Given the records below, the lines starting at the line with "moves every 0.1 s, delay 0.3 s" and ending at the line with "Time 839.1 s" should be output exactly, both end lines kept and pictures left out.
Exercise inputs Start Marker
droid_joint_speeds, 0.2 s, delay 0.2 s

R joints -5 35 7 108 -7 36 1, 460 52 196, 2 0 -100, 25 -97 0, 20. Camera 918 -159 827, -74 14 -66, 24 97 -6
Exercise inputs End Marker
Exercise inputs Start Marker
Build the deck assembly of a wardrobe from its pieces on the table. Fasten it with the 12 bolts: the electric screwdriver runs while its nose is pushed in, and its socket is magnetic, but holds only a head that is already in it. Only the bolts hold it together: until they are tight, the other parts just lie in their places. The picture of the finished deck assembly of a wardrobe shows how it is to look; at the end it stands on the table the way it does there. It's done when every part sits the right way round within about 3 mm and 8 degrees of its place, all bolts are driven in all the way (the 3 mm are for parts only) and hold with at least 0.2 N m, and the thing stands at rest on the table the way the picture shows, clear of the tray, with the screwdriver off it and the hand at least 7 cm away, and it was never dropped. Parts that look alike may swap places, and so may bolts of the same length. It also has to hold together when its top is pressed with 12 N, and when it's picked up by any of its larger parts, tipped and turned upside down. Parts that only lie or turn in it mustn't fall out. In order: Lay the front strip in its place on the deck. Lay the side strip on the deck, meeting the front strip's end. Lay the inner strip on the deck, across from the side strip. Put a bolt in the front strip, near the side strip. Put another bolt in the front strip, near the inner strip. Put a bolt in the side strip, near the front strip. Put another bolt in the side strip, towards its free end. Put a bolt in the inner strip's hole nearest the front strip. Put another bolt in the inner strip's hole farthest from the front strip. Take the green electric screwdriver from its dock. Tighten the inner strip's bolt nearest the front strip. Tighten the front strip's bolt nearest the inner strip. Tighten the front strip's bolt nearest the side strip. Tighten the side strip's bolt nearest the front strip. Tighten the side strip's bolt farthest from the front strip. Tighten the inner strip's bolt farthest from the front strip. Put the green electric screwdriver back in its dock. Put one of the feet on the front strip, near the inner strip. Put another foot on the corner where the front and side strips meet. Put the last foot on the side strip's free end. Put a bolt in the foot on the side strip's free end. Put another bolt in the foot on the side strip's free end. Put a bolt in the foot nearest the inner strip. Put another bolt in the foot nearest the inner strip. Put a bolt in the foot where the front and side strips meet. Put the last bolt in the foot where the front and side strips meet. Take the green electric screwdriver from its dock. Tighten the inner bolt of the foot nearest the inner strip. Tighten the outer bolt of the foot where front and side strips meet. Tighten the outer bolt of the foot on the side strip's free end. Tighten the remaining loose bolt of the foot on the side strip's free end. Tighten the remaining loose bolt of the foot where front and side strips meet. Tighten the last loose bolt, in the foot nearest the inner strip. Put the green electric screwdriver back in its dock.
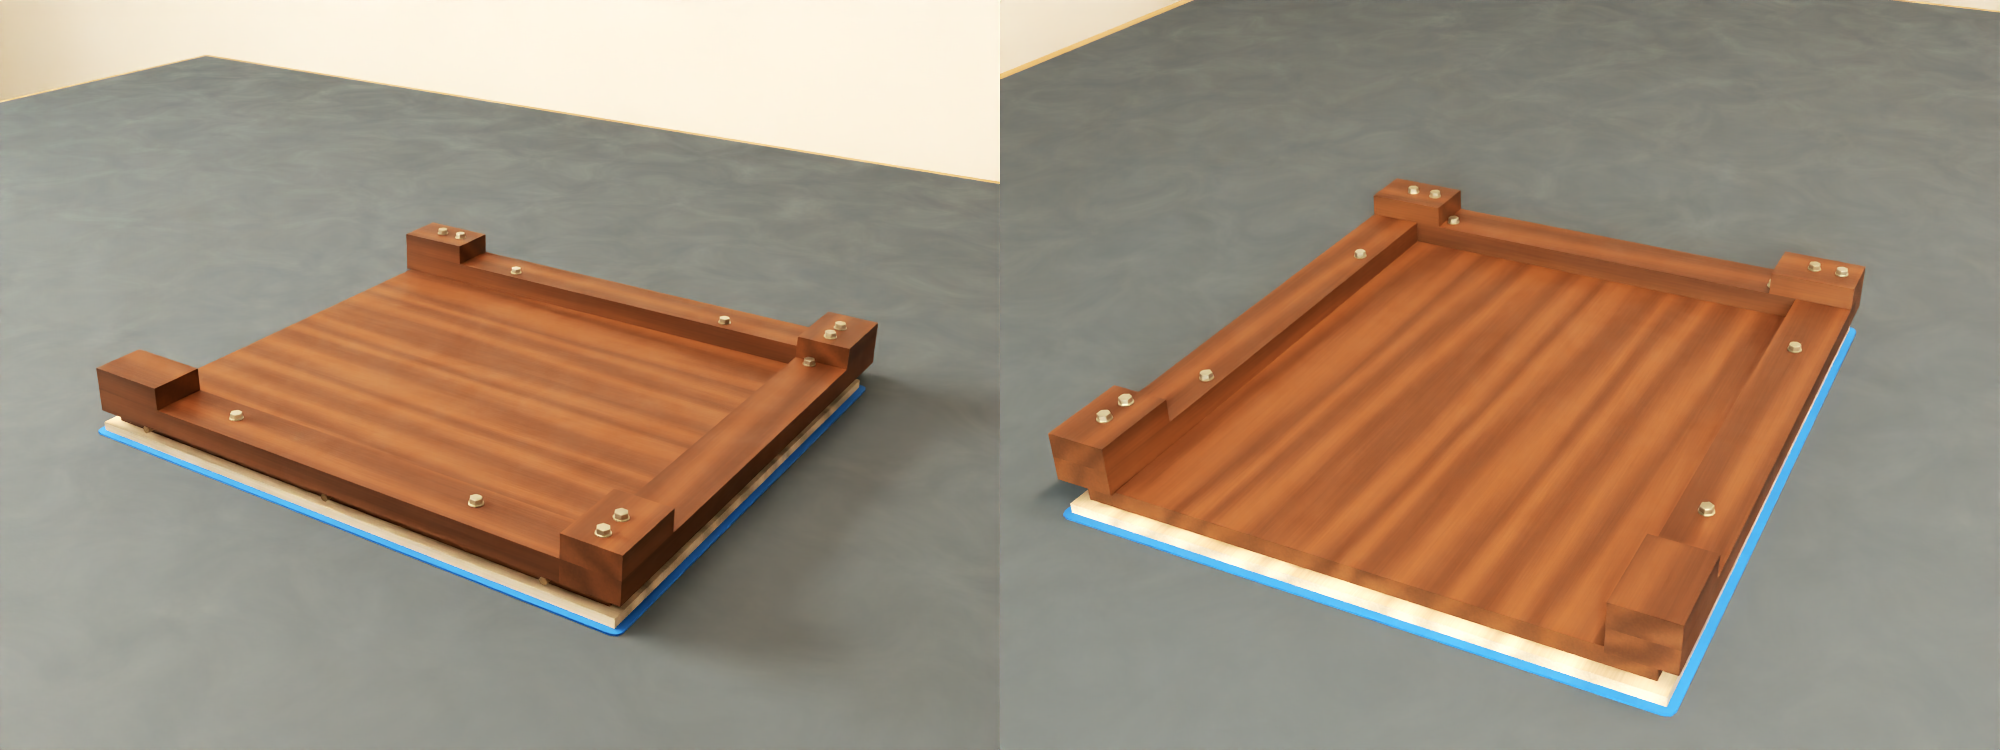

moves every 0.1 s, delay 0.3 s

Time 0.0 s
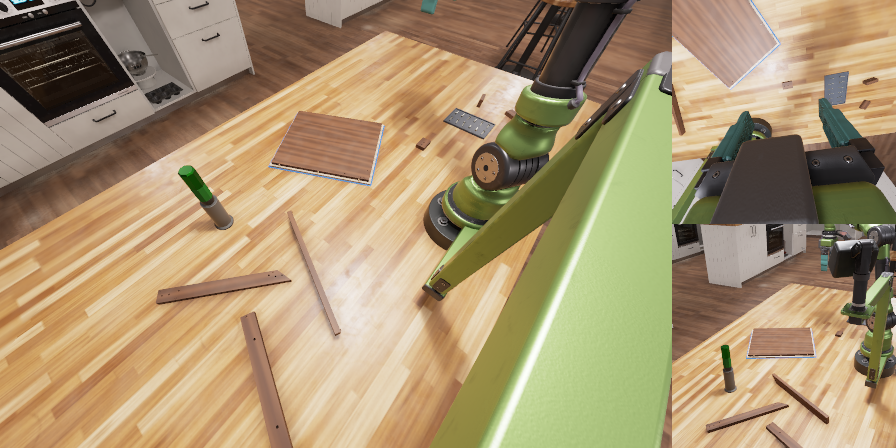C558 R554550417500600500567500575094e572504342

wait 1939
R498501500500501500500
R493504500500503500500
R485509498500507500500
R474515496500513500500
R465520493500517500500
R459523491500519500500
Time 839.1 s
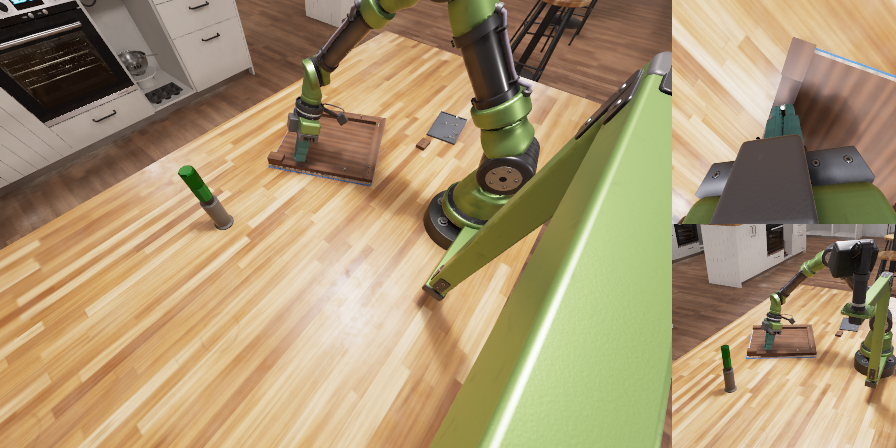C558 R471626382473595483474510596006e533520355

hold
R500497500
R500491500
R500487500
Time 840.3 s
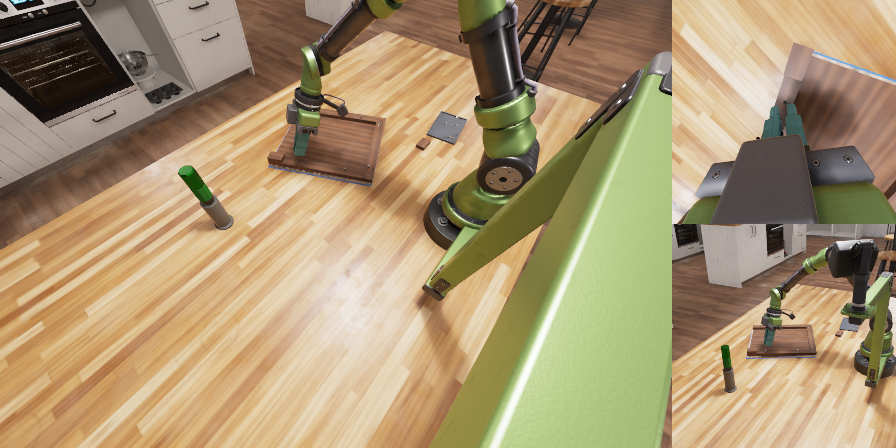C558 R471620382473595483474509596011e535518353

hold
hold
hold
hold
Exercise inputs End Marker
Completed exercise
moves every 0.1 s, delay 0.3 s

Time 0.0 s
C558 R554550417500600500567500575094e572504342

wait 1939
R498501500500501500500
R493504500500503500500
R485509498500507500500
R474515496500513500500
R465520493500517500500
R459523491500519500500
Time 839.1 s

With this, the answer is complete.